The West Texas landscape is one dotted with cattle ranches, pump jacks, flaring torches of gas wells, all encapsulated under a blistering sun. Oil and gas revenues rank first in the state’s economy. Isn’t all that true? Not quite. Cattle contributed more dollars than oil or natural gas production in the past. Thanks to a second harvest in the Barnett Shale, gas may now top cattle.
West Texas ranch and range land is honest country—doesn’t deceive you with trees, bushes, vines or shade. There’s no place to hide from the sun. The litany of such places is always supplication for rain and the colloquy of praise is ever for it. The earth is rocky, thorny, and dry, and those known as legacy ranchers who lived, and still do, on the land inherited from their ancestors, often have personalities to match. They, like the land, endure.
Recently, drought-draped silence hung over West Texas. You read about it, saw the gut wrenching images: the furious winds fanning fire and brimstone, reminding of the Old Testament rhetoric about hell; the roar of fire and fire trucks and the noise of helicopters dropping orange fire retardant and precious water. Dust Devils filled with flames raced across the prairie grasslands west of the urban places where we wrung our hands because we weren’t able to water lawns and landscapes as much as we wanted.
Meanwhile, back at the ranch, drought destroyed grasses, hay, grain, even cattle and wildlife, all of which had to have water to survive. Then the fires started with relentless abandon. Ranchers who make a living by raising and selling beef animals witnessed the destruction along side the Forestry Service who provided dozers and helicopters, Texas National Guard, volunteer fire departments, and firefighters. The drought in concert with wildfires delivered a blow of such magnitude that recovery may take years. The economy played descant to the dirge of wastelands.
In Jack County, lying on the eastern edge of West Texas, one rancher, of many across the entire state, witnessed it all, faced the cataclysmic event, fought as hard as he could, and came away almost whipped with his head almost down—but not quite. He had been through it all before in the 50s, considered the worst drought in the history of the Southwest and West. Jerry Craft, owner of Craft Ranches, is his name and he represents others whose names you may never have heard. West Texans are accustomed to anonymity, even though ancestral roots go back for four and five generations.
During the great fires that consumed thousands of acres and homes around Possum Kingdom Lake, other places were hit as hard. 2500 acres of one of the Craft Ranches went up in flames. State and federal agencies came to help and advised evacuation.
How do you evacuate a ranch? Fences were cut to allow cattle to escape and move to other locations. However, cows put their calves down in the grass, something cattle do when dire circumstances occur. Calves were consumed by the fire, knowing not to leave where their mamas left them. Other cows, perhaps checking on their offspring or reluctant to leave them, had hooves burned off and were left walking on leg bones. Those animals had to be shot.
Because so many fences were cut, cows and calves got separated and in the aftermath required hours and days to rematch pairs. After matching what they could and pulling orphaned calves aside, Craft gathered a significant number in order to wean them much too early. He hauled the new weanlings to a feed lot where they would be finished; that is, fed to a weight suitable for sale. The animals were forced to stand in un-shaded pens where they jostled each other just to get in the shade of telephone poles. Craft reported that he went daily to check on them until he couldn’t stand any more. The calves were in misery, panting with every breath, indicating extreme distress. Clint, Craft’s son, reported that the ground temperature was measured at 138 degrees. His home on the ranch had been spared but with the flames coming within 50 feet of his house. He, too, was in the thick of things.

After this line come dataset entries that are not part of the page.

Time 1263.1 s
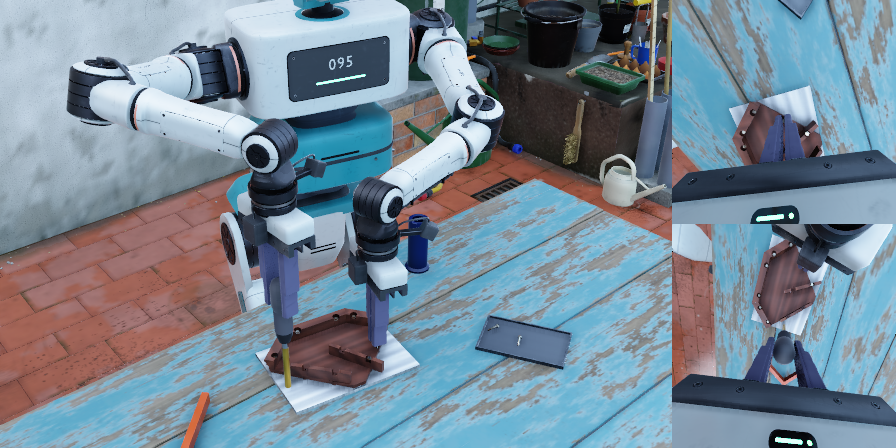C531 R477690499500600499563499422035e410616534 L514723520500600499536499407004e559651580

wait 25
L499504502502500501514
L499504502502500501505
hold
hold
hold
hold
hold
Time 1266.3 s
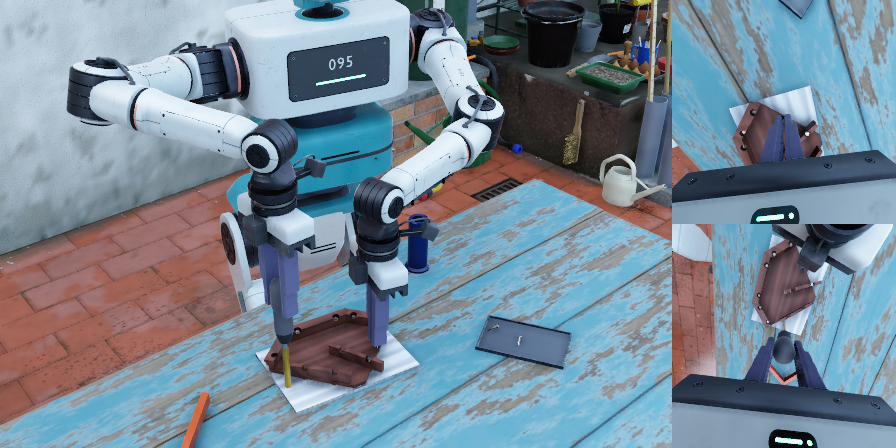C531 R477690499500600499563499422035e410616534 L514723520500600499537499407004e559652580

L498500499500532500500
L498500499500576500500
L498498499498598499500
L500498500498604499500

Asking what measures other ranchers took, Craft cited the list of the biggest ranchers such as the Spade, 4-6s, Pitch Fork, Brown, and others who were able to move their cattle to Nebraska where grass and water were available. The costs were enormous but Craft defended their choice because they, too, had been on the land for many generations, developing genetic lines within their respective breeds to withstand the vagaries of Texas weather. They couldn’t afford to sell out and begin again. Oil and gas monies over the years combined with the best ranching techniques allowed them enough profit to make the hard and expensive decision. What will happen to the herds over a Nebraska winter, harsh in its own way as Texas summer, is yet to be determined.

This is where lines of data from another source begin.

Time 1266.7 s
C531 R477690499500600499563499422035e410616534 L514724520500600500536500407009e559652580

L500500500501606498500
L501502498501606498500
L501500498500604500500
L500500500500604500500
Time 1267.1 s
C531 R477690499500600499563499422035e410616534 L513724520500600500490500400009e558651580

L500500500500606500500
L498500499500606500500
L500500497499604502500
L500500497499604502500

Craft and some others like him salvaged enough to try again. A rain of 5, 3, and an inch or two fell a few weeks ago to partially fill a small lake, the main water supply for the ranch. There will be enough to last the winter and maybe the spring, he said, but after that who knows.

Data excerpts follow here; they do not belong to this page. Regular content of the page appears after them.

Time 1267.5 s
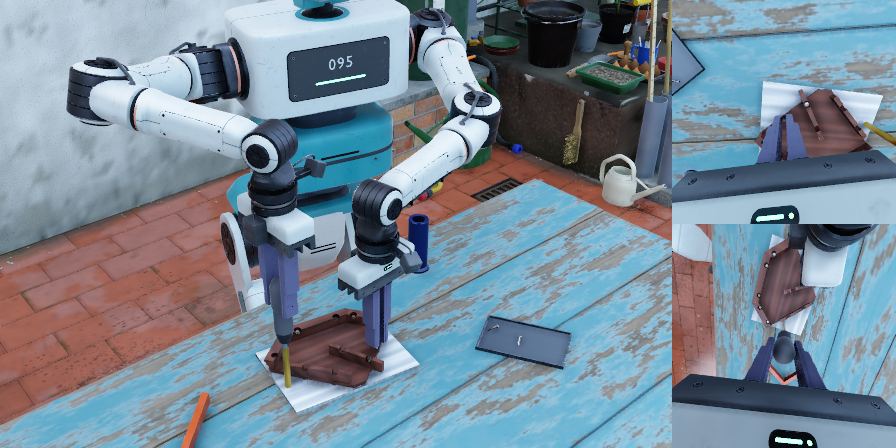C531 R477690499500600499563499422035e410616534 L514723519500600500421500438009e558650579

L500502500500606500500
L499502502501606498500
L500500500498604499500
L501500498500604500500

There is a myth abroad that many Texas ranchers are oil millionaires, absentee cowboys hiring others to ride their ranges—J. R. Ewings. Not so with Craft and others like him. They are in the business of raising cattle—food—for the nation but also the world. Texas is one of the largest exporters of beef, if not the largest. Beef is still one of the mainstays of protein to a hungry planet, no matter how health experts turn it. Ranching is not outsourced. May their tribe hang on, or at least survive.